Key Experimental Results¶
Main Results¶
Multi-person body-only benchmarks (MPJPE on 3DPW / PCK3D on MuPoTs):
| Method | 3DPW PA-MPJPE↓ | MuPoTs PCK3D↑ | CMU MPJPE↓ |
|---|---|---|---|
| ROMP | 47.3 | 69.9 | 108.1 |
| BEV | 46.9 | 70.2 | 105.3 |
| PSVT | 45.7 | - | 97.7 |
| Multi-HMR-448 | 43.8 | 80.6 | - |
| Multi-HMR | 41.7 | 85.0 | 82.8 |
Whole-body benchmark EHF (PVE-All / PVE-Hands):
| Method | PVE-All↓ | PA-PVE-All↓ | PVE-Hands↓ |
|---|---|---|---|
| Hand4Whole | 76.8 | 50.3 | 39.8 |
| OSX | 70.8 | 48.7 | 53.7 |
| Multi-HMR | 44.2 | 32.7 | 36.4 |
Ablation Study¶
| Configuration | MuPoTs PCK3D↑ | 3DPW MPJPE↓ | EHF PVE↓ | Notes |
|---|---|---|---|---|
| HRNet + Reg | 65.8 | 83.2 | 143.1 | CNN backbone + iterative regression |
| ViT-S + Reg | 70.1 | 80.2 | 90.6 | ViT backbone + iterative regression |
| ViT-S + HPH | 70.9 | 80.1 | 80.1 | ViT backbone + HPH |
| ViT-B + HPH | 76.3 | 73.5 | 55.3 | Larger backbone |
| +CUFFS | 76.0 | 72.9 | 49.8 | Significant hand improvement |
Key Findings¶
- The ViT backbone significantly outperforms HRNet with comparable parameters (EHF PVE drops from 143.1 to 90.6). The global attention of ViT is crucial for whole-body prediction.

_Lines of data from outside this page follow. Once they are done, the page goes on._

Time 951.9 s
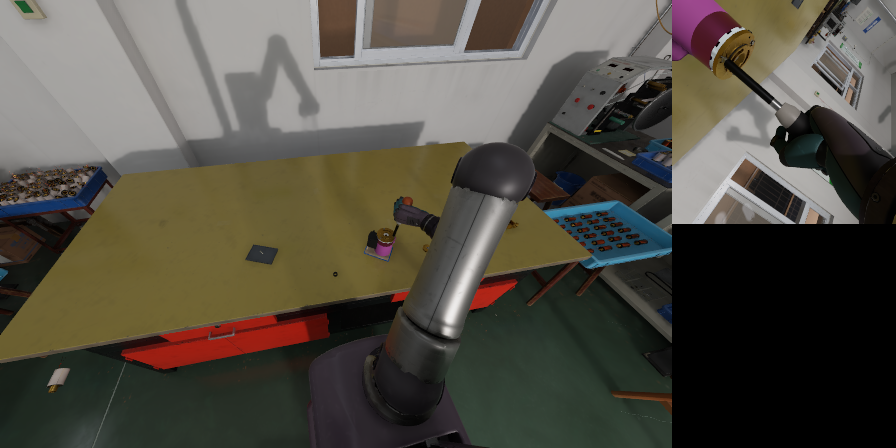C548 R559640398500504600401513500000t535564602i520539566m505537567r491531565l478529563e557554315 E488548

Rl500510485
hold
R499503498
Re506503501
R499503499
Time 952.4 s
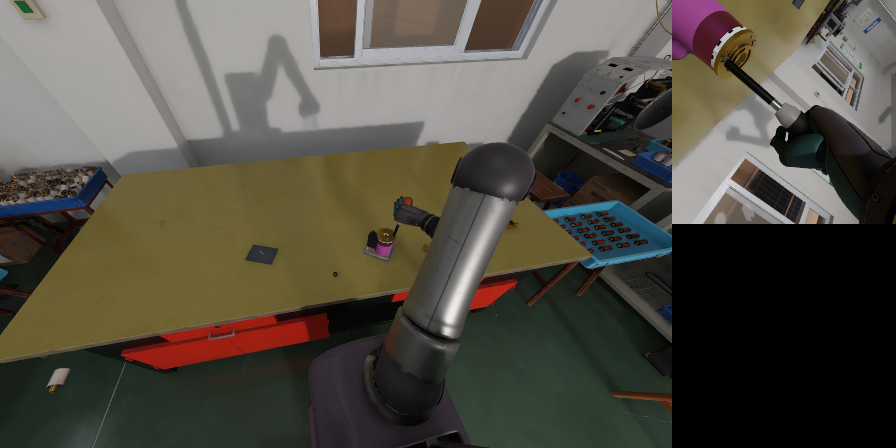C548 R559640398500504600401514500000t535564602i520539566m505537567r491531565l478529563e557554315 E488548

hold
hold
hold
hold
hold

- HPH converges faster and performs better than iterative regressors, with self-attention among queries also positively contributing.
- The CUFFS dataset mainly improves hand metrics (EHF-H drops from 47.4 to 40.5), while having minimal effect on other metrics.

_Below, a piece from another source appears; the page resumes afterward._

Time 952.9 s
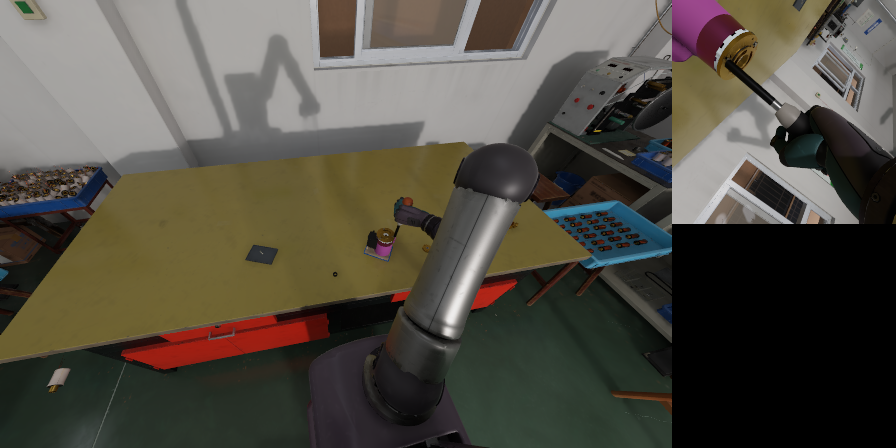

- DINOv2 pretraining consistently outperforms other pretraining schemes and yields much faster convergence.
- Even ViT-S at \(448\times 448\) resolution remains competitive (achieving real-time performance at 30 fps).
Highlights & Insights¶
- Four-in-one Unified Framework: Achieving multi-person, whole-body, camera-space, and camera-aware capabilities simultaneously within a single model for the first time.
- Impacting Performance of Synthetic Data: Pure synthetic training outperforms training mixed with real data, which challenges the intuition that "real data is always necessary."
- ViT + Single-Shot = Winner: The standard ViT architecture directly benefits from advancements in self-supervised pretraining.
- Simple and Effective HPH Design: Adding a simple two-layer cross-attention mechanism significantly outperforms complex multi-stage pipelines.
Limitations & Future Work¶
- Patch-level detection limits performance in dense crowd scenes (where two person centers within the same patch would collide).
- Detection is difficult when the head is occluded (since the head is used as the primary root joint).
- Hand and facial estimation for distant persons still has room for improvement.
- The kinematic tree joint rotation representation of SMPL-X can lead to error accumulation in end effectors.
- Multi-query per patch schemes can be explored to handle crowded scenarios.
Related Work & Insights¶
- ROMP/BEV: Single-shot multi-person methods using HRNet backbones for body-only recovery.
- OSX: Single-person whole-body method using a ViT but relying on keypoint-guided high-resolution feature resampling.
- BEDLAM: Demonstrated that purely synthetic data can be used to train SOTA models.
- Related Work & Insights: A simple architecture (ViT + cross-attention) combined with appropriate synthetic data can outperform complex multi-stage pipelines.
Rating¶
- Novelty: ⭐⭐⭐⭐ The first four-in-one unified framework; the CUFFS dataset is cleverly designed.
- Experimental Thoroughness: ⭐⭐⭐⭐⭐ Covers 6+ evaluation benchmarks with comprehensive ablations (architecture, data, losses, cameras, and resolutions).
- Writing Quality: ⭐⭐⭐⭐ Structure is clear with detailed experimental setups.
- Value: ⭐⭐⭐⭐ Highly practical, open-source code, and promotes the democratization of multi-person whole-body HMR.